Chaos Engineering for Stateful Kubernetes

April 6, 2021April 6, 2021 Uri Zaidenwerg chaos engineering, container security, kubernetes, resilience, stateful kubernetes

by Uri Zaidenwerg

Stateful Kubernetes (K8s) is getting market traction. According to the latest CNCF survey, 55% of respondents use stateful applications in containers in production. Another 12% are evaluating them, and 11% plan to use them in the next 12 months. Those numbers predict a promising future for stateful containerized applications. The drivers of this increased market adoption are K8s’ simplicity and resiliency as well as its capabilities with regard to the ephemerality of stateless applications.

To level the playing field, StatefulSets and container storage interfaces (CSI) were created. Using these tools and others, K8s is ready for stateful applications. Well, almost. You see, storage is a challenge. Storage is complicated, geo-restricting, and vendor-defined. It requires infrastructure, and wants you to learn how to operate it.

But most people who choose K8s do so for other reasons, like the easily deployed stateless method, and they have more pressing concerns than learning the wonders of storage.

As with other platforms, if there is a demand, solutions will quickly follow. So, in the last few years, the market adopted managed services and vendor-agnostic, software-defined storage (SDS) solutions to enable stateful applications to gain access to data, taking it out of the container’s ephemeral life cycle and making it available (highly available, if possible) and resilient. But is your K8s stateful deployment ready for production?

You Can Run Stateful Containers! Congrats!

If you’re running a single cluster on a single cloud on a single region, give yourself a pat on the back; you don’t need to read any further, and I wish you all the best.

Sponsorships Available

But if the words ‘vendor lock-in,’ ‘application mobility,’ ‘data gravity,’ ‘multi-cluster,’ ‘cross-region’ or ‘sync-replication’ exist on your road map, you should keep reading, and make sure your stateful applications are ready to run anywhere, anytime.

Orchestrating Chaos For Good

When I first learned about chaos engineering, it just made sense.
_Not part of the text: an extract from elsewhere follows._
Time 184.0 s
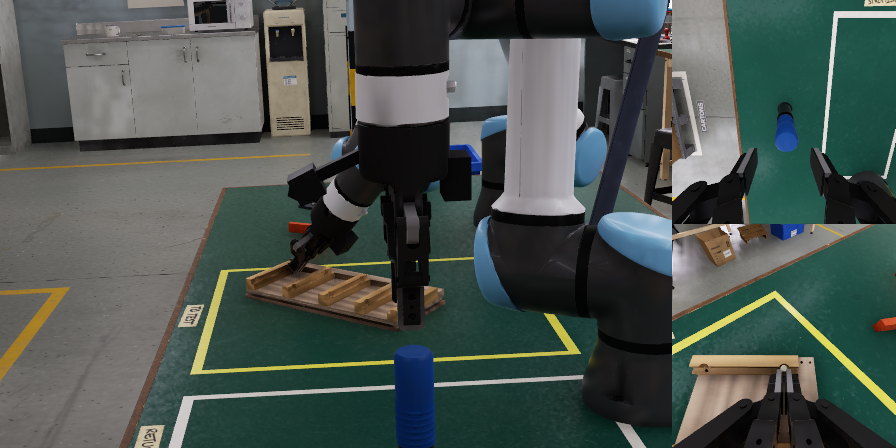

Due to an increase in the layers of abstraction as cloud services stack on top of each other, it’s increasingly difficult to predict every possible scenario that might affect operations. Since you can’t predict the future, chaos engineering principles to test infrastructure failures, network failures, and application failures just makes sense.

What is Chaos Engineering?

Chaos engineering is the process of experimenting on a software system in production to build confidence in the system’s ability to withstand failures, condition changes and changes in different services. It’s not chaotic in the least; in fact, chaos engineering is a monitored experimental process that has clear goals, including:

Identifying systemic weakness on production environments before they occur
Testing fallback mechanisms like replication
Preparing for failure
Building confidence in a system to assure service-level agreements (SLAs) are met
Understanding dependencies
Predicting performance consistency
Creating a recovery process and policies

You are probably asking yourself, “Why? I can create a resilient cluster, add a couple more pods for resiliency’s sake and K8s will take care of the rest!” This is mostly true for stateless applications, but stateful applications require testing for persistent storage, networking and replication (and, preferably, data integrity and consistency) to gain the same level of application resiliency assurance.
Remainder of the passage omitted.